Quando Lenin tomou o poder na Rússia, transformando-a em União Soviética, foram por água abaixo as principais propostas dos bolcheviques. Criaram uma polícia secreta pior do que a Ockrana dos tempos do czar. A Theca promoveu expurgos, assassinatos, perseguições e terror em níveis muito superiores. A prometida liberdade de imprensa foi para o espaço, lá permanecendo por mais de 70 anos. A Assembléia Nacional Constituinte acabou dissolvida pelo próprio Lenin, assim como a terra que seria dividida pelos camponeses tornou-se propriedade do estado.

Por que se relembram episódios já pertencentes ao passado remoto, em terras distantes? Porque, guardadas as proporções, nada de novo acontece debaixo do sol, mesmo tendo-se sofisticado as agressões ao cidadão, seja russo, seja brasileiro.

Sem precisar criar uma polícia secreta, ao chegar ao poder o PT dividiu o País em dois: “eles” e “nós”. Jamais se verificou ocupação tão ampla da máquina administrativa federal, bem como tão imensa discriminação de quem não pertence ao partido. Não há censura à imprensa, mas, fora as exceções de sempre, a mídia come como nunca pelas mãos do poder estatal.

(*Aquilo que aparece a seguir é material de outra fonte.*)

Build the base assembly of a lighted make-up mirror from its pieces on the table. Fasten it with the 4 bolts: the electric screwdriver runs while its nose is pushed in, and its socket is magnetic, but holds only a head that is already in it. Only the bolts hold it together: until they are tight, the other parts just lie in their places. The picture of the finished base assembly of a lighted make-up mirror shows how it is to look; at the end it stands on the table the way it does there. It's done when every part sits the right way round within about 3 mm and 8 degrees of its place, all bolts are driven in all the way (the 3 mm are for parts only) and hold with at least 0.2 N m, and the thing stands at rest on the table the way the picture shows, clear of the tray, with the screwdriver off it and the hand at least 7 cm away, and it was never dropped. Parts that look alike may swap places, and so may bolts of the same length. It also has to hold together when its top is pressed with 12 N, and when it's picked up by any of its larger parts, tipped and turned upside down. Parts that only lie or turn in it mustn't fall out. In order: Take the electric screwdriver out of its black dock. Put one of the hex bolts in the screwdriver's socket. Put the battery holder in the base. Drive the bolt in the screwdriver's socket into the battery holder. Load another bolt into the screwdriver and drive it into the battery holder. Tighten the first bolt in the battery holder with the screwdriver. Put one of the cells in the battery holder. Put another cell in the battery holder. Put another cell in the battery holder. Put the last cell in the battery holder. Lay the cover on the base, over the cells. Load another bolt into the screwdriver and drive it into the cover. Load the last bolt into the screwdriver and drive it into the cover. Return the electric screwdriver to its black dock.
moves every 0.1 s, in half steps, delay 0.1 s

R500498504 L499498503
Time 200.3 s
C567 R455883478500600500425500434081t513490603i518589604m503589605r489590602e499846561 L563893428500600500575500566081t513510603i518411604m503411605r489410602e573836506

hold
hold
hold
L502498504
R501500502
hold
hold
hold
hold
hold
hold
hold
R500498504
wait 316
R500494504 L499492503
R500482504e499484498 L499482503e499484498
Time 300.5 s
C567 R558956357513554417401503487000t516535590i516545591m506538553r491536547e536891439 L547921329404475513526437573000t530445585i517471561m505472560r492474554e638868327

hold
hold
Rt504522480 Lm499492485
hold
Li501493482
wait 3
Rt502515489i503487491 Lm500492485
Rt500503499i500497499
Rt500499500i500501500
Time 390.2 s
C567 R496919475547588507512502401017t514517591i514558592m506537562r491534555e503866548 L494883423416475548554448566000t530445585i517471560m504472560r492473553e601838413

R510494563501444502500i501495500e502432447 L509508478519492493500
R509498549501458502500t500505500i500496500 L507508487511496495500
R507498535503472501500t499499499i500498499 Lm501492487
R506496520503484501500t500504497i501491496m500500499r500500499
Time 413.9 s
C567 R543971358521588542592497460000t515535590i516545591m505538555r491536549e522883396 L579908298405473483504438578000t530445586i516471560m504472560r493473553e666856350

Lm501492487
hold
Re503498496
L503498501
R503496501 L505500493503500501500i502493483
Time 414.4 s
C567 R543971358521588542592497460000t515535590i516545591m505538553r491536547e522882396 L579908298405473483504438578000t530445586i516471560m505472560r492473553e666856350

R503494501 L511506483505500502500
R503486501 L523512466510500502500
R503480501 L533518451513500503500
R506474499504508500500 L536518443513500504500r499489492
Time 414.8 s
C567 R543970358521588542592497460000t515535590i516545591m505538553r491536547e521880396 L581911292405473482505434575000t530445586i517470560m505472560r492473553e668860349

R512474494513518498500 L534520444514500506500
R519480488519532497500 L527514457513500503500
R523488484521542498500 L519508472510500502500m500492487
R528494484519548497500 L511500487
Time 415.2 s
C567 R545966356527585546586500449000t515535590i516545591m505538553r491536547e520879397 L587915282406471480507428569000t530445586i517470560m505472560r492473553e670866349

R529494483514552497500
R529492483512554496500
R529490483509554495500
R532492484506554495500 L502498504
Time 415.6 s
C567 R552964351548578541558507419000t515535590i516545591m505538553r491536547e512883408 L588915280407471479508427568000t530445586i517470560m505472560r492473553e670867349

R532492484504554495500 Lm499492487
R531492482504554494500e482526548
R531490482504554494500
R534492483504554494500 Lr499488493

Ajustaram-se os meios de comunicação à ladainha entoada pela equipe econômica em favor do modelo que privilegia os bancos e a atividade especulativa enquanto distribui esmola às massas. De vez em quando o Congresso reage, sucedâneo para uma Assembléia Constituinte, mas, como regra, mantém-se prisioneiro de benesses, favores, nomeações, mensalões, liberações de verbas e coisa parecida. Quanto à reforma agrária, foi para as profundezas, sepultada pelo chamado agronegócio.

Tudo, registre-se, sem necessidade da explícita violência oficial, porque esta, sem dúvida, ficou por conta dos excluídos cada vez mais numerosos.